World News
Oil Clears $100 Again On China Easing Lockdowns, But Mixed Messages About Demand Persist
Demand concerns eased somewhat on Tuesday with China relaxing some of its Covid lockdown measures, and that combined with Russia vowing to continue its invasion of Ukraine caused oil prices to return to about $100 per barrel.
West Texas Intermediate settled up $6.31 at $100.60 and Brent settled up $6.16 to $104.64 per barrel after Russian president Vladimir Putin said peace talks with Ukraine are "at a dead end" and reiterated that invasion of that country is necessary.
Traders were also heartened by Shanghai easing lockdowns for some housing complexes, even though most people remained confined to their homes and the government threatened to restore restrictions if infections climb.
Ed Moya, senior market analyst at Oanda Corp, remarked, "The crude correction appears to be over as China begins to lift some of their lockdowns.
"The energy market has now mostly priced in the coordinated strategic petroleum release and probably was overly pessimistic on how far China would stick to their strict lockdown and isolation measures."
But mixed messages about demand persisted in media circles on Tuesday: on one hand, Bloomberg noted that U.S. crude for immediate delivery this week sank to trade just 30 cents above the next month, after trading as high as $5.26 per barrel last month - a sign of waning demand.
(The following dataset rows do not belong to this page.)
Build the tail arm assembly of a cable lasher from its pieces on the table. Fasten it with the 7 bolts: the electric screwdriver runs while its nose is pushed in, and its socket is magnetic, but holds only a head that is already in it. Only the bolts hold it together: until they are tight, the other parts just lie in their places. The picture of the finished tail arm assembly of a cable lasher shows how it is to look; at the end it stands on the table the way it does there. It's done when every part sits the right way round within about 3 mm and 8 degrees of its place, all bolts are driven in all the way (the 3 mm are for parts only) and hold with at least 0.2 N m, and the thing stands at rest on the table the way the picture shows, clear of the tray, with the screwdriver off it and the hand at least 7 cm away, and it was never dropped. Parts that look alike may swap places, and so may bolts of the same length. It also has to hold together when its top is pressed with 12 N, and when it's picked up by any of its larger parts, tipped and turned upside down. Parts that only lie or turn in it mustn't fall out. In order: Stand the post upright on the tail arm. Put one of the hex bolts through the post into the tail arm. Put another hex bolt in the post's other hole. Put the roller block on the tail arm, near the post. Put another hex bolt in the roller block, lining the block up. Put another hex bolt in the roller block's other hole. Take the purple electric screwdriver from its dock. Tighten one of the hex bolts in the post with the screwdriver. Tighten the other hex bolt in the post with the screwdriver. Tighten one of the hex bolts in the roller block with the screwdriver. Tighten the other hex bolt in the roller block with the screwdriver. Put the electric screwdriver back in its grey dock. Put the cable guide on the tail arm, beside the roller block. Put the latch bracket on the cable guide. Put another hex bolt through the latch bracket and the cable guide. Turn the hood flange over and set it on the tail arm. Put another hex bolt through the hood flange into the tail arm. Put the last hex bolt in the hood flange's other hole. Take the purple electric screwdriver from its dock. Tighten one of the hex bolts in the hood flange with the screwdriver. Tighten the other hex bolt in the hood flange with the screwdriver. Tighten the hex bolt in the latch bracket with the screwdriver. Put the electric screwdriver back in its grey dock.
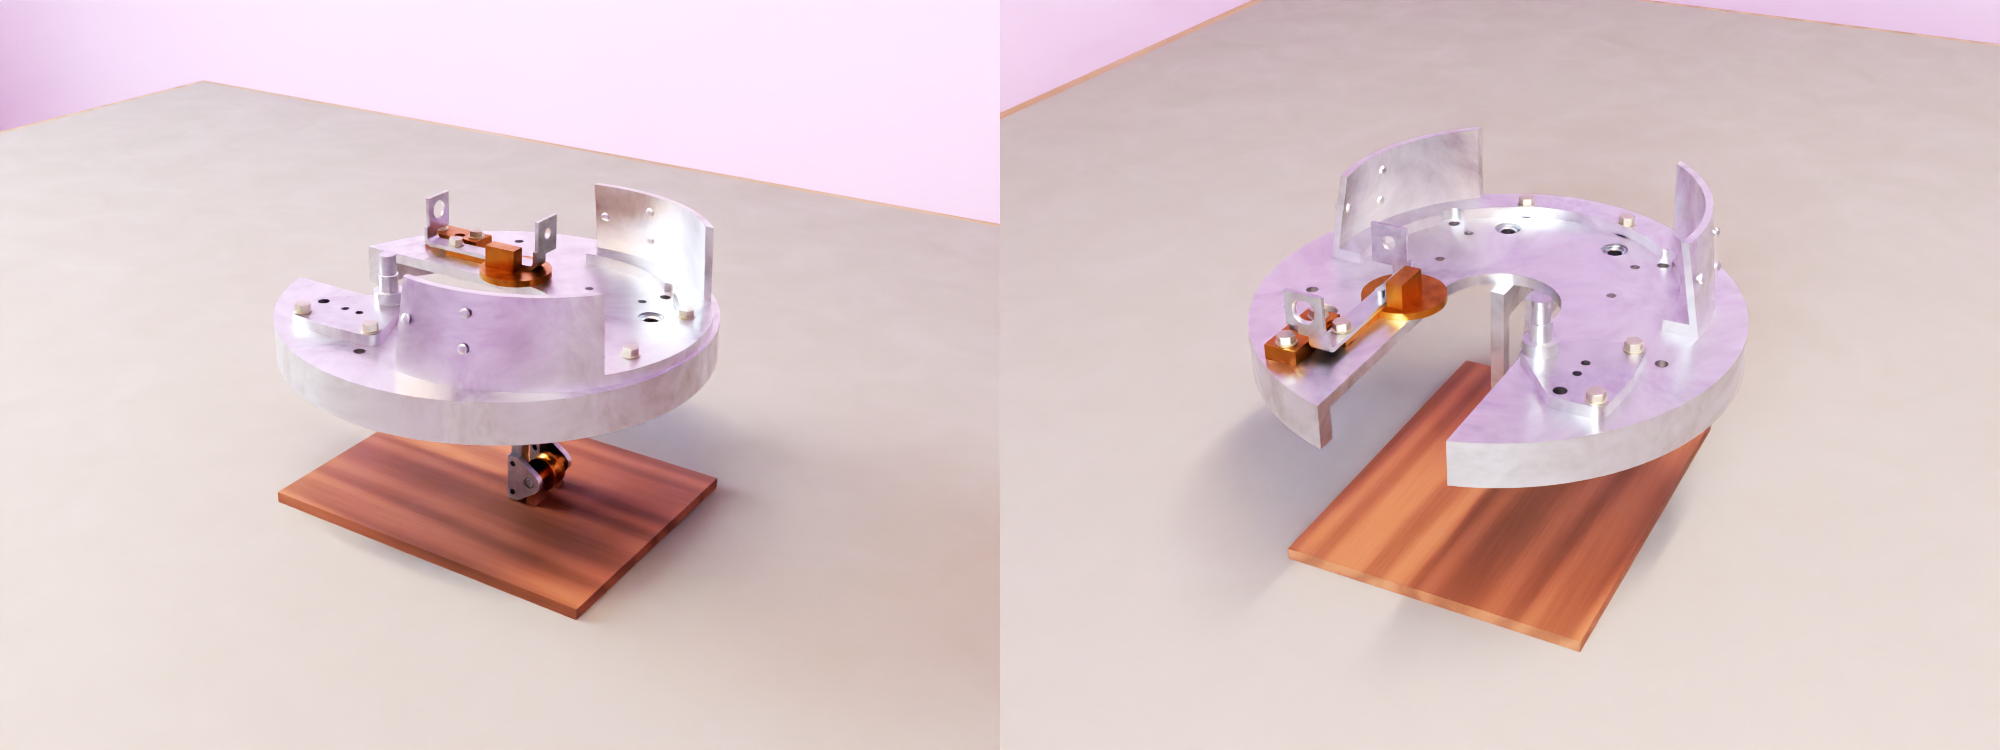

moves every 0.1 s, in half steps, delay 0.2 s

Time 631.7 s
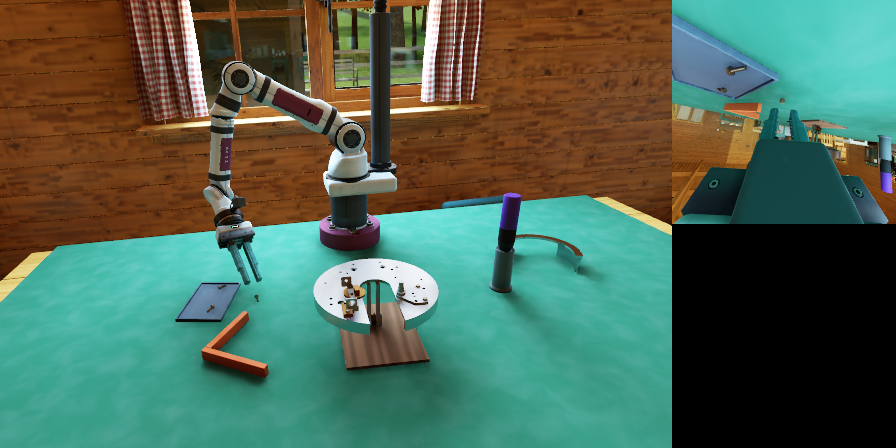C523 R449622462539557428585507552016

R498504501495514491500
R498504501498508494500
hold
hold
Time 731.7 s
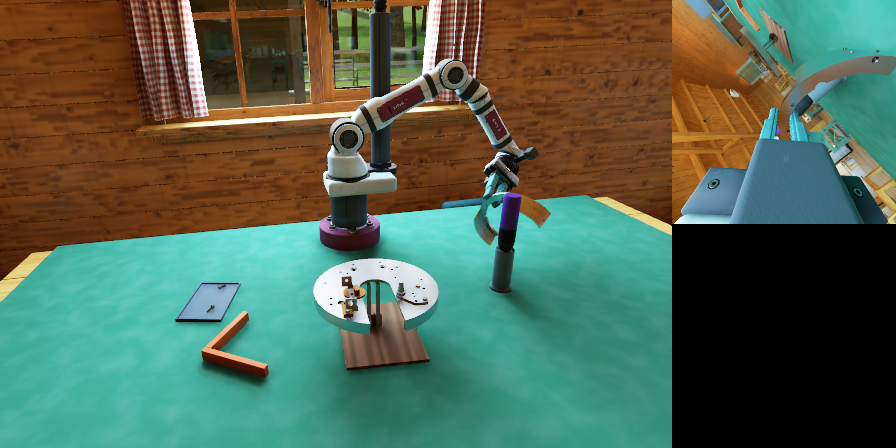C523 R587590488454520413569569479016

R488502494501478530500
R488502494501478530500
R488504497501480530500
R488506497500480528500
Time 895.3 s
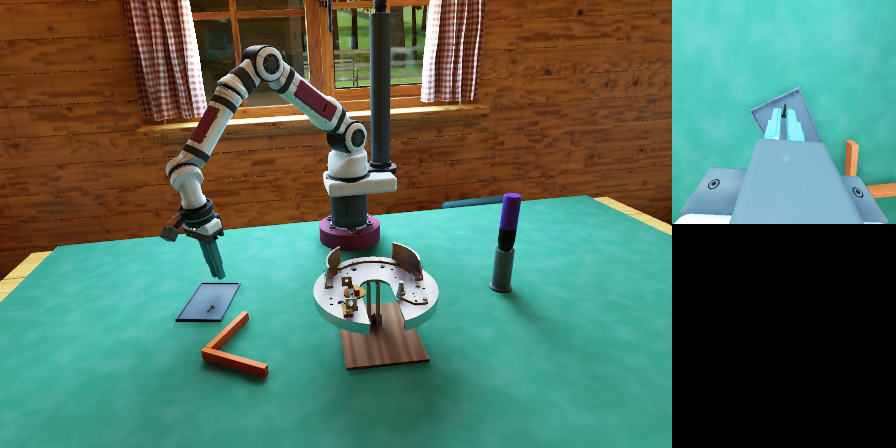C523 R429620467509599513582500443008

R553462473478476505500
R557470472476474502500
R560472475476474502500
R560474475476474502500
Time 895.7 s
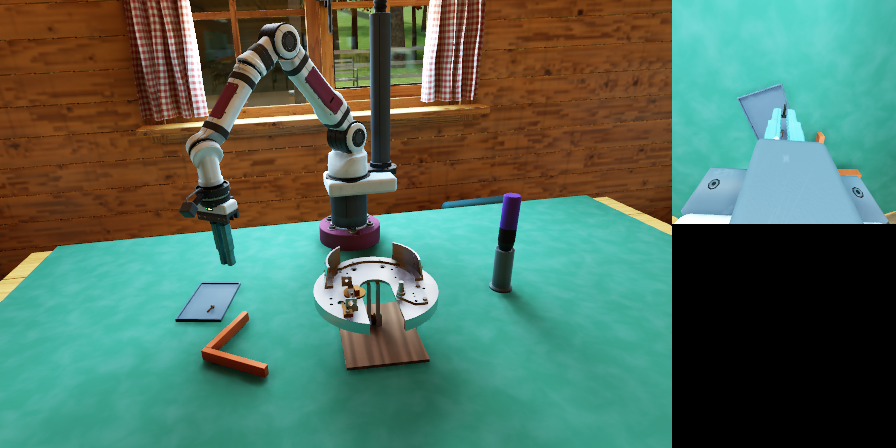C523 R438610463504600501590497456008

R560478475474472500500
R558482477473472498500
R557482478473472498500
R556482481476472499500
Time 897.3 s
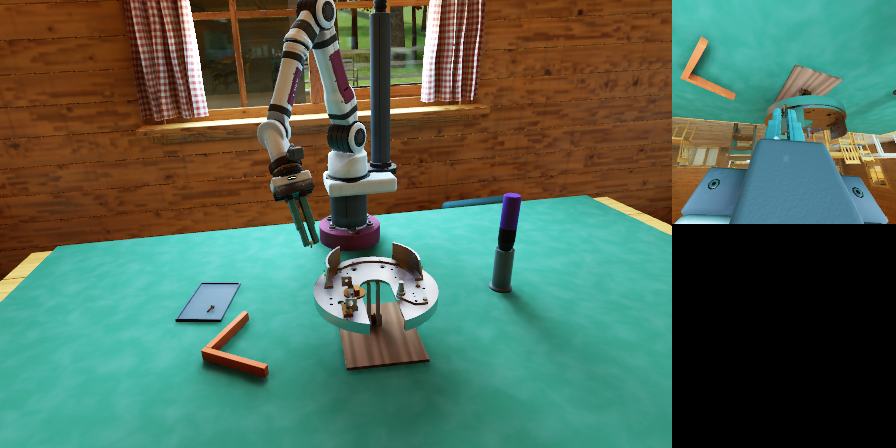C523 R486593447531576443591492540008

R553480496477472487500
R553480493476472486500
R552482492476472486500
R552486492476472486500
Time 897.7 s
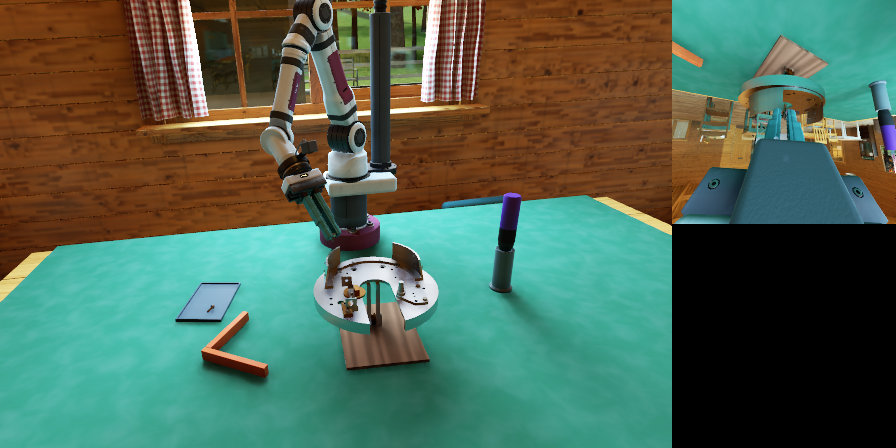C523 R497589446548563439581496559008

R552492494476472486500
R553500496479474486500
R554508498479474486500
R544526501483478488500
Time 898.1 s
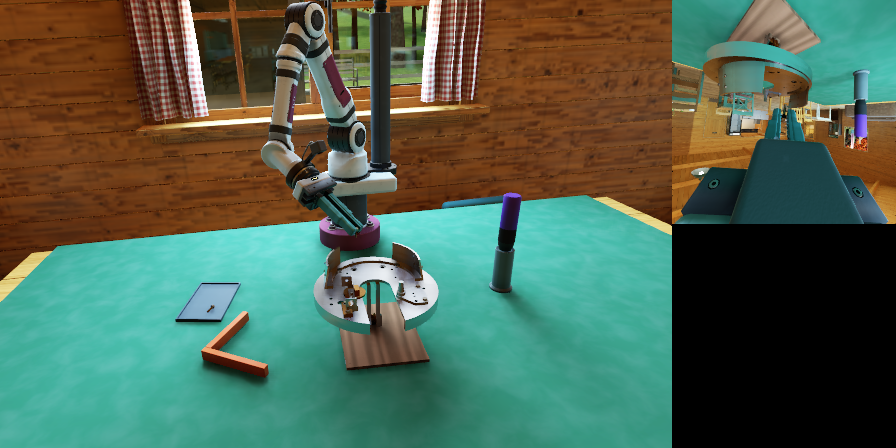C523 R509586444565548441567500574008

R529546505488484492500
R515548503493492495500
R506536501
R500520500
On the other, the Energy Information Administration stated that U.S. drivers are expected to consume 9.2 million barrels per day (bpd) of gasoline from April to September, up by 0.8 percent from the same time last year, and even with higher prices limiting some travel.
Mixed messages about oil supplies are equally prevalent: while most analysts worry that output globally is not enough to make up for expected shortfalls (especially with the sanctions against Russia), Bloomberg on Tuesday stated that the emergency oil supplies set to hit the U.S. starting in May "threatens to turn the market on its head, going from severely under supplied to oversupplied in a matter of months."
Also, Tamas Varga, an analyst at PVM Oil Associates Ltd., said with relation to the oil futures curve, "The coordinated and unprecedented SPR release puts pressure on the front-end; clearly, there is a yawning gap in the views of traders and researchers or analysts…..the former has turned undoubtedly bearish."
In other oil related news on Tuesday, India – one of the few remaining eager buyers of Russian crude – is not getting the bargain it had expected in dealing with the former Soviet Union.
Reportedly, processors recently bought millions of barrels of Urals crude via open tenders, with some supplies going at a premium of $1 per barrel to London's Dated Brent benchmark on a delivered basis compared with discounts of over $30 per barrel for the same grade in Europe.